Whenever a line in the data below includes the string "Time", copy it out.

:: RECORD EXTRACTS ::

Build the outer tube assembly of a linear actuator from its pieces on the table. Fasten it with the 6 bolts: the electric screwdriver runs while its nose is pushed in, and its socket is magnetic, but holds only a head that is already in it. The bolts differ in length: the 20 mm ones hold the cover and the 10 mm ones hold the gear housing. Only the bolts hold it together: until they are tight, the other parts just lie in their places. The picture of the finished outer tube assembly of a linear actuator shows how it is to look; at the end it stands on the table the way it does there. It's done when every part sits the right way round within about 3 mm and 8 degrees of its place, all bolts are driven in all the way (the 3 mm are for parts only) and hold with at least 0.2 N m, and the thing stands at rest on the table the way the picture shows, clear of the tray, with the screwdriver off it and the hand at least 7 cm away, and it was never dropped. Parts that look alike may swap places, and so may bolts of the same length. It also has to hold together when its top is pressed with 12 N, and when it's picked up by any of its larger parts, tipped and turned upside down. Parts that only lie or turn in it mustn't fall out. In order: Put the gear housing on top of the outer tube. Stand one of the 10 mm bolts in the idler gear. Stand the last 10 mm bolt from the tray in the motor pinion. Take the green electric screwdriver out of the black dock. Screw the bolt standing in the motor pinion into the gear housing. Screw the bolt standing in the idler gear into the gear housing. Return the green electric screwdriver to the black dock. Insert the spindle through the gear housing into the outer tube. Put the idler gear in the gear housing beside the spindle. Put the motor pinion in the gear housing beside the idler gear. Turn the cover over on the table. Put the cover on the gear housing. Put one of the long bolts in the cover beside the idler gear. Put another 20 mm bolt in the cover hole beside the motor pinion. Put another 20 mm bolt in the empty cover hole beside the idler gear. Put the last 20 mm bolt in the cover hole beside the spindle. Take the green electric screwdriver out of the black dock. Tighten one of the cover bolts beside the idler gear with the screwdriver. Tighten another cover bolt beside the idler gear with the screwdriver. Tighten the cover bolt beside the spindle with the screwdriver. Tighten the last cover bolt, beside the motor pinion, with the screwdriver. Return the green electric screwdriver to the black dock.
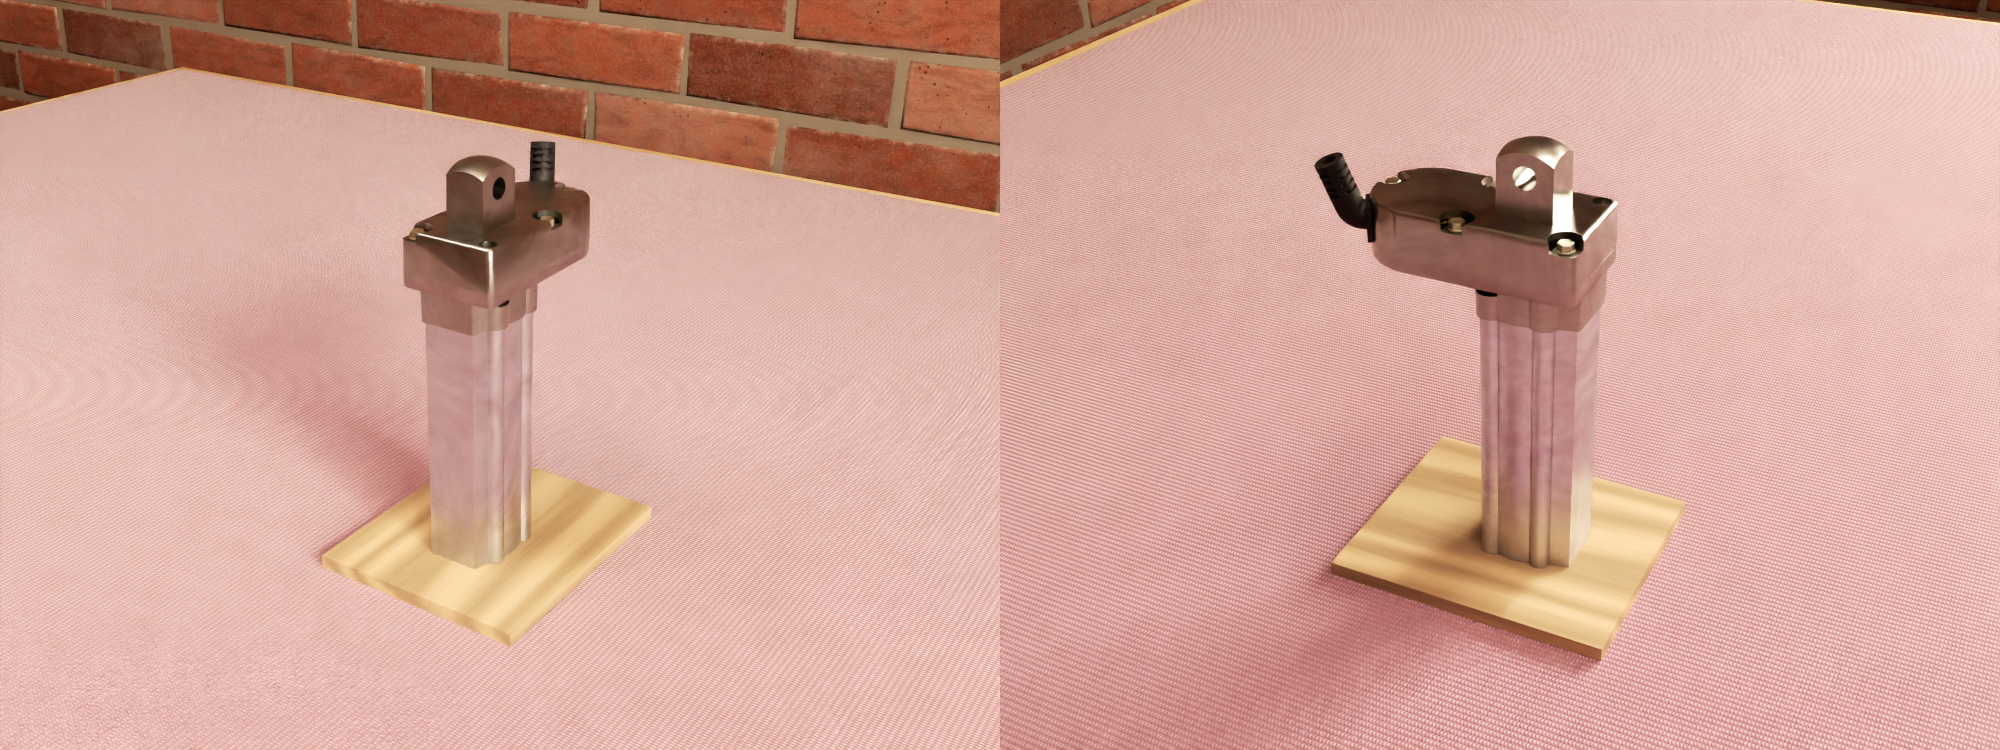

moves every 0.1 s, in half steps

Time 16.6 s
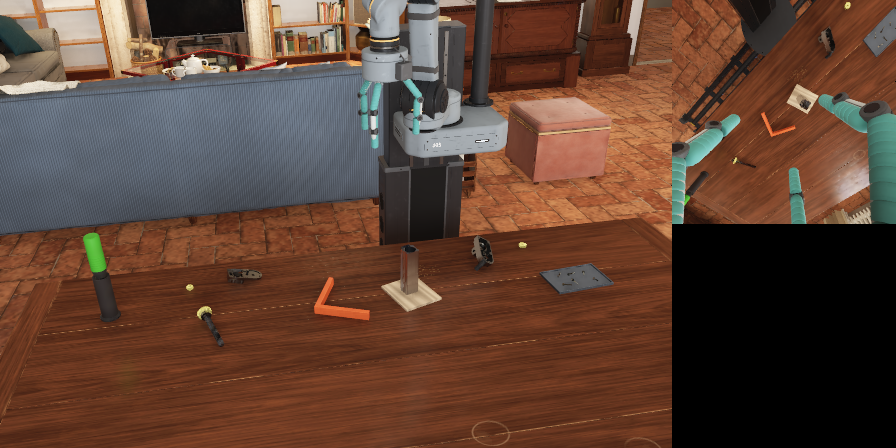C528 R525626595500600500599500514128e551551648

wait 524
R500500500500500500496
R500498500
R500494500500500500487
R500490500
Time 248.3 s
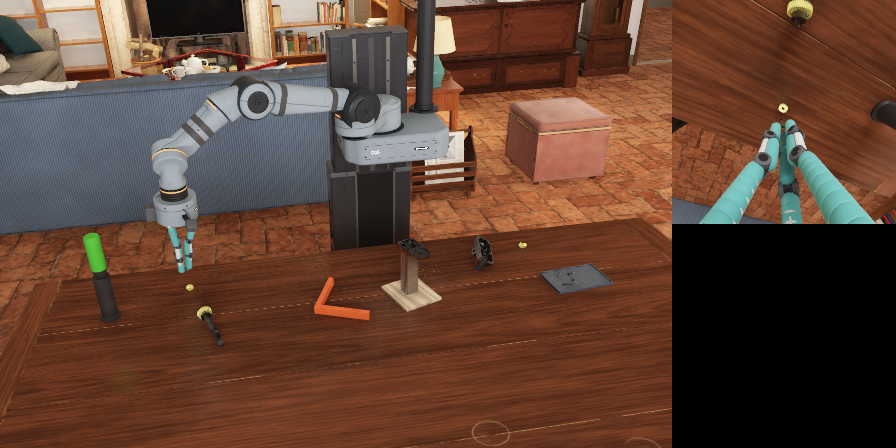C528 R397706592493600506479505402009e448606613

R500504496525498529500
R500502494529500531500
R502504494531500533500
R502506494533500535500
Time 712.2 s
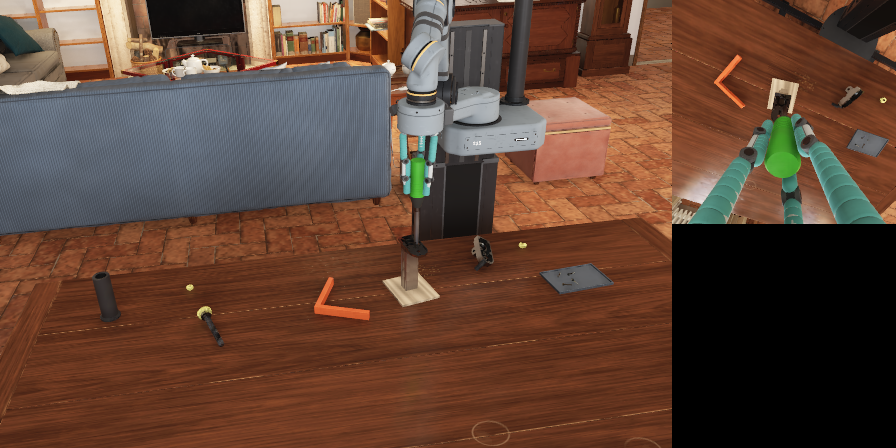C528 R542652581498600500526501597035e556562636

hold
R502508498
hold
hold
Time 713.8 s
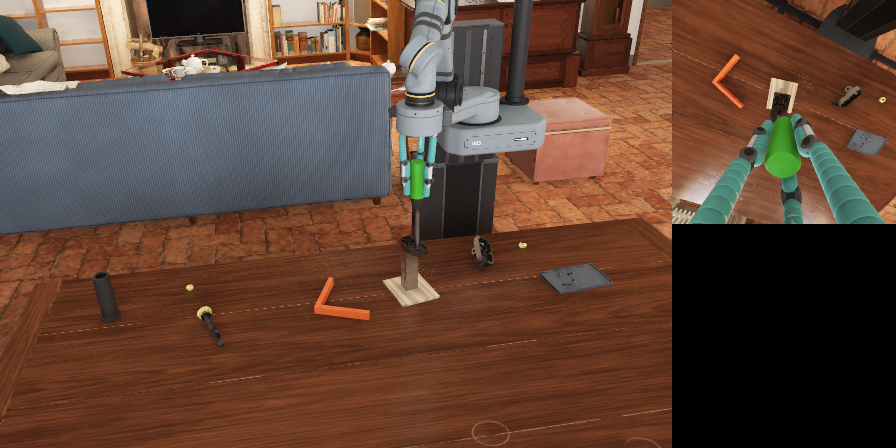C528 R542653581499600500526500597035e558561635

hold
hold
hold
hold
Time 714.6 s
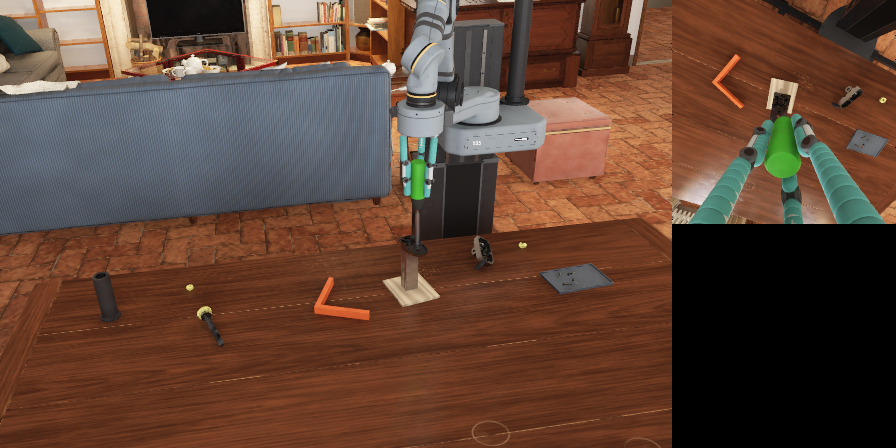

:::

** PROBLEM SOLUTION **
Time 16.6 s
Time 248.3 s
Time 712.2 s
Time 713.8 s
Time 714.6 s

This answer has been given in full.